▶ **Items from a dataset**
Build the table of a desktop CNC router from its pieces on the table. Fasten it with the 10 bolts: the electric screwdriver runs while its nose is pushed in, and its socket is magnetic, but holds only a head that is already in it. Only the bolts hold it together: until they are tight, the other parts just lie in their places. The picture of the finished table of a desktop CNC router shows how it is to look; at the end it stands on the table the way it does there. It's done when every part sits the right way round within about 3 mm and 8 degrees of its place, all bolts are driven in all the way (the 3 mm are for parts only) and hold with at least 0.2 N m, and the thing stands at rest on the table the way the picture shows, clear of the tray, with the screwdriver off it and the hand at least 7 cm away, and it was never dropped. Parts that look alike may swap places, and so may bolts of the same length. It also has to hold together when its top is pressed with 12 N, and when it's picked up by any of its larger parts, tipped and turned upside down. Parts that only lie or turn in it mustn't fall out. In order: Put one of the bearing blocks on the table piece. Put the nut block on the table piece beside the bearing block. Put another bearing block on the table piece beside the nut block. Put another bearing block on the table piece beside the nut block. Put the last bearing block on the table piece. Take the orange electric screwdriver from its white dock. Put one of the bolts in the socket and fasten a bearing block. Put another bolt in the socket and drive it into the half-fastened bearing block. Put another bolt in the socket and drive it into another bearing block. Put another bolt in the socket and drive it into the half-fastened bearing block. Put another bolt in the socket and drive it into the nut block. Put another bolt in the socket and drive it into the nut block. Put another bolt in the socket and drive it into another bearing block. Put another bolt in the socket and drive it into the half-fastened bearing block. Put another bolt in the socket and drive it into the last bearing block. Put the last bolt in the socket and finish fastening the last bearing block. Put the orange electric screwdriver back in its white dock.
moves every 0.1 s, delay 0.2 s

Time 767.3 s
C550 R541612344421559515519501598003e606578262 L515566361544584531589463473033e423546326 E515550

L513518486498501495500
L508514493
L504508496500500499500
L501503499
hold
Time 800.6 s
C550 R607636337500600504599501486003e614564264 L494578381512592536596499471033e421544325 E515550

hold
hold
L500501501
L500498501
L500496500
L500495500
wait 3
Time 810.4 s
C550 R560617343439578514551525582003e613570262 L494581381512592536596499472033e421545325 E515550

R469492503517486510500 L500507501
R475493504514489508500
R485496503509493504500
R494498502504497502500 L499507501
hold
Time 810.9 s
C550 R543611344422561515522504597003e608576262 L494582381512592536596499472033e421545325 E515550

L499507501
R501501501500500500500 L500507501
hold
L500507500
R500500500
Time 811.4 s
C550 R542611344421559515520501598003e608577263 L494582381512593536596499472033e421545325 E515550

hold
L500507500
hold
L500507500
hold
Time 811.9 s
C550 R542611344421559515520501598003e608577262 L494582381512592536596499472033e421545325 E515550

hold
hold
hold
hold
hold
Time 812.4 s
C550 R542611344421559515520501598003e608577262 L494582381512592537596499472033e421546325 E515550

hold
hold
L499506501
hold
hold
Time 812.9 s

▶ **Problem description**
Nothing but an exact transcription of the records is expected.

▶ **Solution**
Build the table of a desktop CNC router from its pieces on the table. Fasten it with the 10 bolts: the electric screwdriver runs while its nose is pushed in, and its socket is magnetic, but holds only a head that is already in it. Only the bolts hold it together: until they are tight, the other parts just lie in their places. The picture of the finished table of a desktop CNC router shows how it is to look; at the end it stands on the table the way it does there. It's done when every part sits the right way round within about 3 mm and 8 degrees of its place, all bolts are driven in all the way (the 3 mm are for parts only) and hold with at least 0.2 N m, and the thing stands at rest on the table the way the picture shows, clear of the tray, with the screwdriver off it and the hand at least 7 cm away, and it was never dropped. Parts that look alike may swap places, and so may bolts of the same length. It also has to hold together when its top is pressed with 12 N, and when it's picked up by any of its larger parts, tipped and turned upside down. Parts that only lie or turn in it mustn't fall out. In order: Put one of the bearing blocks on the table piece. Put the nut block on the table piece beside the bearing block. Put another bearing block on the table piece beside the nut block. Put another bearing block on the table piece beside the nut block. Put the last bearing block on the table piece. Take the orange electric screwdriver from its white dock. Put one of the bolts in the socket and fasten a bearing block. Put another bolt in the socket and drive it into the half-fastened bearing block. Put another bolt in the socket and drive it into another bearing block. Put another bolt in the socket and drive it into the half-fastened bearing block. Put another bolt in the socket and drive it into the nut block. Put another bolt in the socket and drive it into the nut block. Put another bolt in the socket and drive it into another bearing block. Put another bolt in the socket and drive it into the half-fastened bearing block. Put another bolt in the socket and drive it into the last bearing block. Put the last bolt in the socket and finish fastening the last bearing block. Put the orange electric screwdriver back in its white dock.
moves every 0.1 s, delay 0.2 s

Time 767.3 s
C550 R541612344421559515519501598003e606578262 L515566361544584531589463473033e423546326 E515550

L513518486498501495500
L508514493
L504508496500500499500
L501503499
hold
Time 800.6 s
C550 R607636337500600504599501486003e614564264 L494578381512592536596499471033e421544325 E515550

hold
hold
L500501501
L500498501
L500496500
L500495500
wait 3
Time 810.4 s
C550 R560617343439578514551525582003e613570262 L494581381512592536596499472033e421545325 E515550

R469492503517486510500 L500507501
R475493504514489508500
R485496503509493504500
R494498502504497502500 L499507501
hold
Time 810.9 s
C550 R543611344422561515522504597003e608576262 L494582381512592536596499472033e421545325 E515550

L499507501
R501501501500500500500 L500507501
hold
L500507500
R500500500
Time 811.4 s
C550 R542611344421559515520501598003e608577263 L494582381512593536596499472033e421545325 E515550

hold
L500507500
hold
L500507500
hold
Time 811.9 s
C550 R542611344421559515520501598003e608577262 L494582381512592536596499472033e421545325 E515550

hold
hold
hold
hold
hold
Time 812.4 s
C550 R542611344421559515520501598003e608577262 L494582381512592537596499472033e421546325 E515550

hold
hold
L499506501
hold
hold
Time 812.9 s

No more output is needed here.